Cancer Imaging volume 22, Article number: 49 (2022) Cite this article

In a commentary within a landmark supplement to the Journal of Nuclear Medicine entitled Clinical PET: Its Time Has Come, Henry N. Wagner wrote, “Today’s medical practice is yesterday’s research. The bridge linking the two is technology assessment, which makes possible the acceptance or rejection of new technologies in the practice of medicine” [1]. This statement remains as valid today as it was 30 years ago. In a series of reviews by experts in the field, Cancer Imaging will investigate the latest evolution in positron emission tomography (PET) enabled by technological advances in instrumentation that are being adopted by the research community but offer the prospect of a revolution in the way clinical studies are performed.

As our readers will be aware, PET is now embedded in routine oncological practice as a vital diagnostic modality for the evaluation of cancer from diagnosis and staging through treatment planning to therapeutic response assessment and post-treatment surveillance. Combined with computed tomography as a hybrid imaging device, PET/CT has replaced stand-alone PET. Since first introduced in the 1970s [2], ring-configured PET scanners have gone through progressive technological enhancements that have included the removal of septa to allow 3-D imaging [3], improvements in the scintillation detector materials [4], and implementation of time-of-flight capability [5]. All these advances have increased the sensitivity of scanners to detect annihilation photons while improving image quality and quantification [6]. The capability to move patients through the detector ring enabled whole-body imaging [7], which is critical for oncological applications given the potential of cancers to metastasize widely. More recently, replacement of photomultiplier tubes by solid-state digital detectors and adding additional rows of detectors to increase the axial field-of-view (FOV) have further improved the sensitivity of PET devices. The current high-end digital PET/CT systems have performance characteristics unimaginable even a decade ago [8] and industrialization of production has kept the cost of these devices down in real terms, even though they remain significantly more expensive than analog scanners with a restricted axial FOV. A logical evolution of efforts to improve the sensitivity of PET/CT devices is to increase the extent of the body simultaneously covered by detectors.

The first “total-body” PET/CT, the μExplorer (United Imaging, China) was developed by Simon Cherry, Ramsay Badawi and co-workers [9,10,11]. With an axial FOV of approximately 2 m, this instrument allowed, for the first time, dynamic imaging of the biodistribution of PET tracers throughout the body [12] as well as unparalleled sensitivity for delayed imaging [13]. These features not only provide significant opportunities for radiopharmaceutical development but also for clinical practice by providing very rapid scanning sequences that allow increased patient throughput.
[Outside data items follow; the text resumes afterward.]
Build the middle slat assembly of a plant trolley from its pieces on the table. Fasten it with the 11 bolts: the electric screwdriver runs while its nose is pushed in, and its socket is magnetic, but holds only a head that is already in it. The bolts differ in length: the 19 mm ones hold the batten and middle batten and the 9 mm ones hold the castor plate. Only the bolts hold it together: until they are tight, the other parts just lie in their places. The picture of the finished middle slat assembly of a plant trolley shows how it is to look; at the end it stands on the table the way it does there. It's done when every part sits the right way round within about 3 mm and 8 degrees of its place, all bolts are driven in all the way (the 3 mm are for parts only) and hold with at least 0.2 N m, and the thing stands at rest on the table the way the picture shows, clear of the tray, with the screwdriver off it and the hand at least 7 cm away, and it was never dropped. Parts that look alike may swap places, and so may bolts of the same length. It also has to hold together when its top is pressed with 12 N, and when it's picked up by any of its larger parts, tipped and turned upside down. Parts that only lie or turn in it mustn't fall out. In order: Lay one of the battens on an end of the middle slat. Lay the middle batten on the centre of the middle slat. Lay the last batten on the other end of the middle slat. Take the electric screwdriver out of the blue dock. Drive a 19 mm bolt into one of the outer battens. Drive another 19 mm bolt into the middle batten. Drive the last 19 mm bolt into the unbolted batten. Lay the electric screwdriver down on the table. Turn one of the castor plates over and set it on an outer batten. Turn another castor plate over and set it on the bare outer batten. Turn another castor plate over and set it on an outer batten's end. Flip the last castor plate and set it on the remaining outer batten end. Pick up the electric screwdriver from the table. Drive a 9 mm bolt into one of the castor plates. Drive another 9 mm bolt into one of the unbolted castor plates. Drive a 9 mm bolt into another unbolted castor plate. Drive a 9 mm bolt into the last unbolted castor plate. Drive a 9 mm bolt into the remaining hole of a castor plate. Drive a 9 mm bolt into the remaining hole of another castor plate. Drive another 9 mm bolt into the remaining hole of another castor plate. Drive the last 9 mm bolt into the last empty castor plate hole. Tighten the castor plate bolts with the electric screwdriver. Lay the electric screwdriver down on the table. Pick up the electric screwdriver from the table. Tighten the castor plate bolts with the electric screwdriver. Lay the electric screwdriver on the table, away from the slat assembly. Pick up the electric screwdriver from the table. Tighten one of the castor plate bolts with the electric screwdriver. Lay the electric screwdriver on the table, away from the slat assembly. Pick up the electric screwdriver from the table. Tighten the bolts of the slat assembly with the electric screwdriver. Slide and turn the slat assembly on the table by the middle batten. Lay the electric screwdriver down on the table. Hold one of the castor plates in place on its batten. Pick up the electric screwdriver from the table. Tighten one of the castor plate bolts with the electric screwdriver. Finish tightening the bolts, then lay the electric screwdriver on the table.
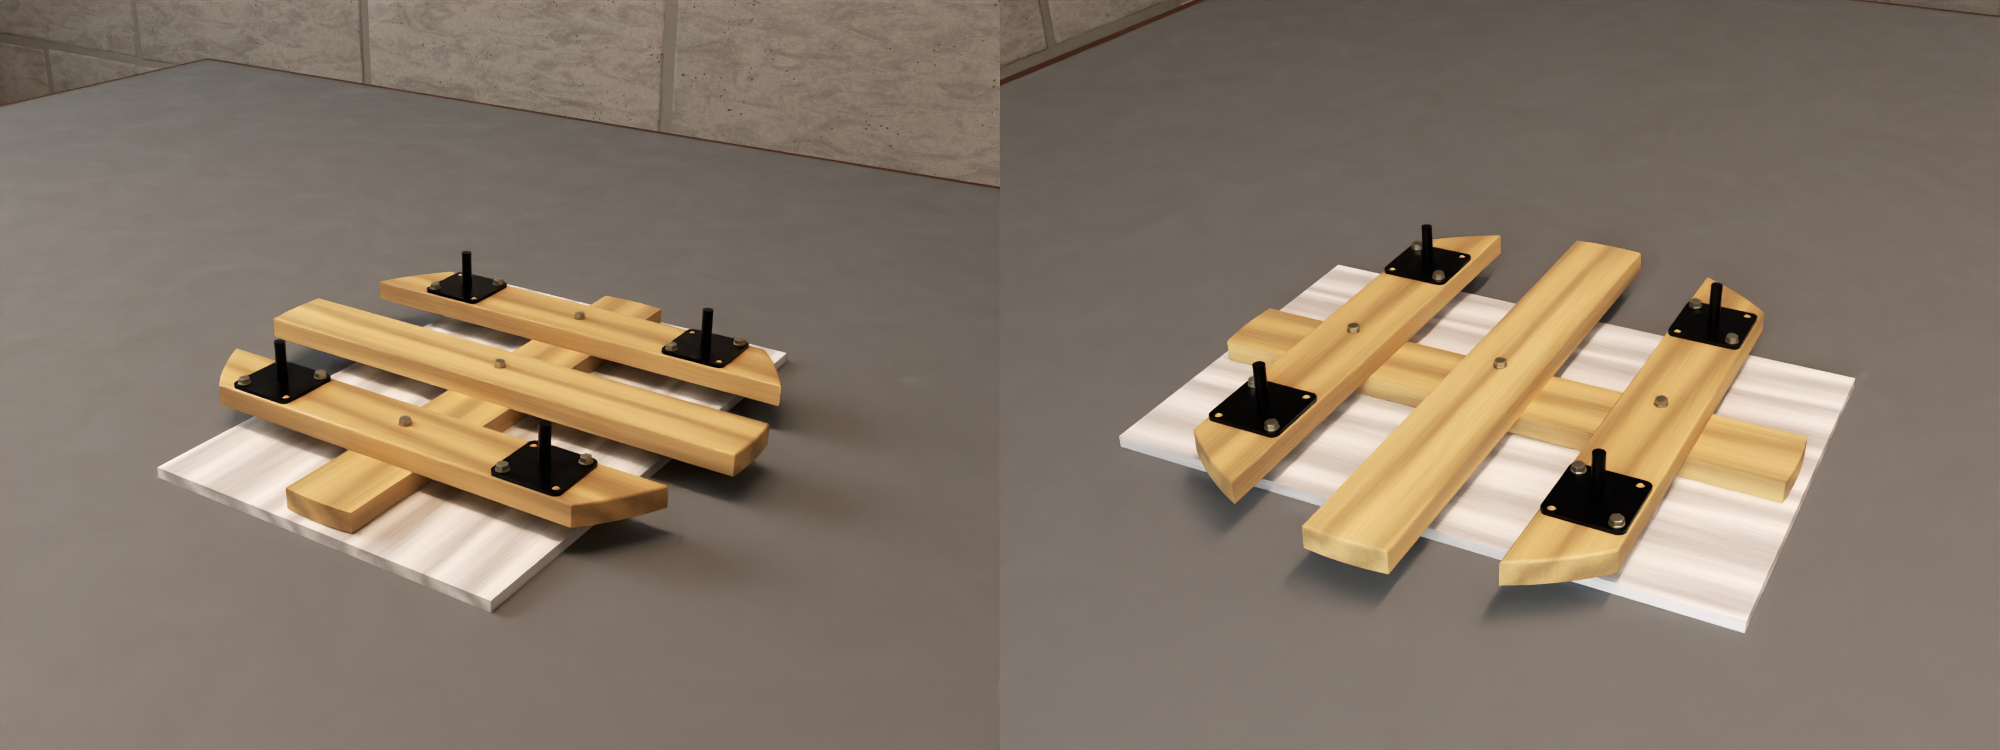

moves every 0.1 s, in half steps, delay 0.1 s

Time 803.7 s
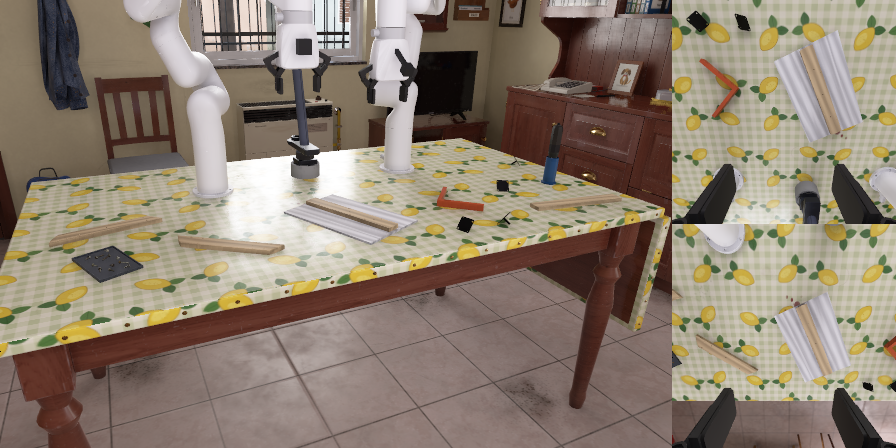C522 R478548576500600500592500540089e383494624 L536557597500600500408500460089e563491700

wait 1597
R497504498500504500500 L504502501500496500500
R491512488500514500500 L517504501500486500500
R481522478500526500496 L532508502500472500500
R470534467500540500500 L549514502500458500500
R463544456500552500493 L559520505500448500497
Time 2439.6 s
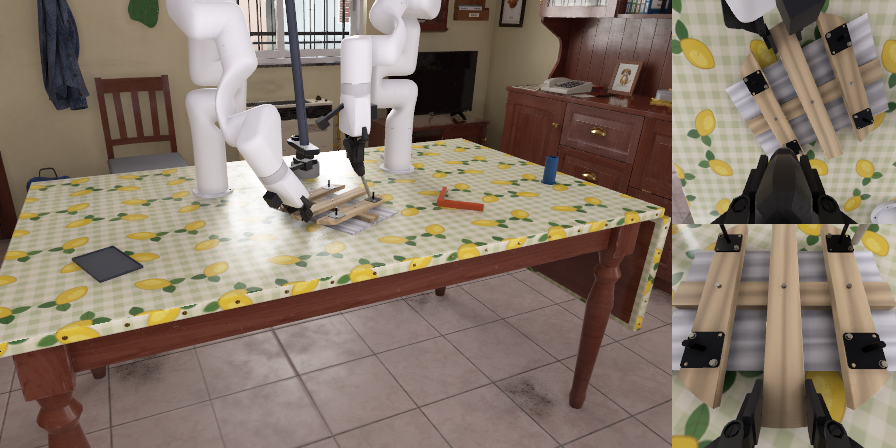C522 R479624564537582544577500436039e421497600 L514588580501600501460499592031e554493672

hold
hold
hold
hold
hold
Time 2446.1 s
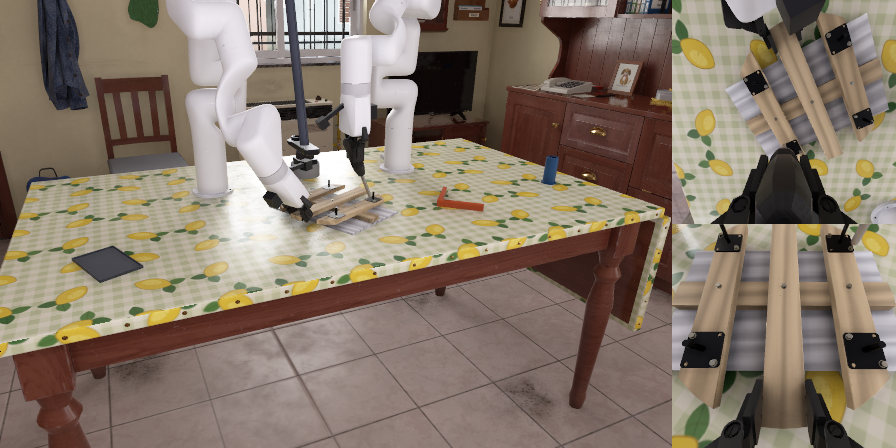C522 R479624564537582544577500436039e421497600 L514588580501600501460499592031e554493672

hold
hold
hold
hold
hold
Nevertheless, the weight of these devices, their increased dimensions and the cost of manufacture and maintenance as well as the need for an increased number of uptake rooms provide significant challenges for integrating this device into existing PET facilities. An alternative approach has been to develop a PET/CT capable of “total-organ” imaging. With an axial FOV of just over 1 m, the Biograph Vision Quadra PET/CT (Siemens Healthineers) provides similar opportunity to perform dynamic imaging of all the major organ systems from the brain to the pelvis simultaneously [14] and, by acquiring two bed positions or using continuous movement through the scanner, extremely sensitive whole-body imaging. In comparison with a state-of-the-art digital PET/CT the Biograph Vision 600 (Siemens Healthineers), itself a scanner with a substantially higher performance than most of the globally-installed PET/CT base, the ultra-extended FOV of the Quadra scanner yielded an 8–10-fold increment in signal-to-noise ratio (SNR) depending on the radionuclide used [15]. With the same footprint as a standard FOV PET/CT and only moderately higher weight, this scanner can be installed in many existing PET facilities without major modifications but still carries the impediments of requiring more uptake rooms and a higher capital and maintenance cost. A further iteration of this concept has been developed by researchers at the University of Pennsylvania. The PennPET Explorer is a scalable version of an extended FOV PET/CT [16, 17], but it is not yet to our knowledge available commercially.
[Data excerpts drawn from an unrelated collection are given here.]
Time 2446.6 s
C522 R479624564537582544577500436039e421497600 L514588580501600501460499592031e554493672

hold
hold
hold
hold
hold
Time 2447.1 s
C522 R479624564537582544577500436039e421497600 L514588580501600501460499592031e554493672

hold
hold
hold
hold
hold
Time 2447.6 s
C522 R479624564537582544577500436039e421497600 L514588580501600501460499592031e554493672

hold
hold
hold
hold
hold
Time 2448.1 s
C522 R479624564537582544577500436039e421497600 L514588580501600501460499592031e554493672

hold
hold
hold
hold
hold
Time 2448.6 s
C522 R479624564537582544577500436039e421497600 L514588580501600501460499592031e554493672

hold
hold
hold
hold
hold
Given that almost all the evidence validating the utility of PET and PET/CT in the evaluation of a wide range of cancers was obtained using scanners with substantially inferior technical specifications, one might reasonably question whether there is much room to sufficiently improve on the diagnostic performance of PET/CT to justify the incremental complexity and cost of implementing these ultra-extended FOV scanners. If not, they may become a folly installed only in academic institutions which have the financial resources through various granting bodies to acquire and operate these sophisticated devices. However, there are potential reasons why these devices could also offer advantages in routine clinical practice as well as in research. For example, the very high sensitivity of the scanners may allow scanning times to be dramatically reduced, increasing patient comfort and convenience, while also augmenting departmental throughput with sufficient amortization of capital and maintenance costs to make them a viable alternative in sites with high demands for PET services.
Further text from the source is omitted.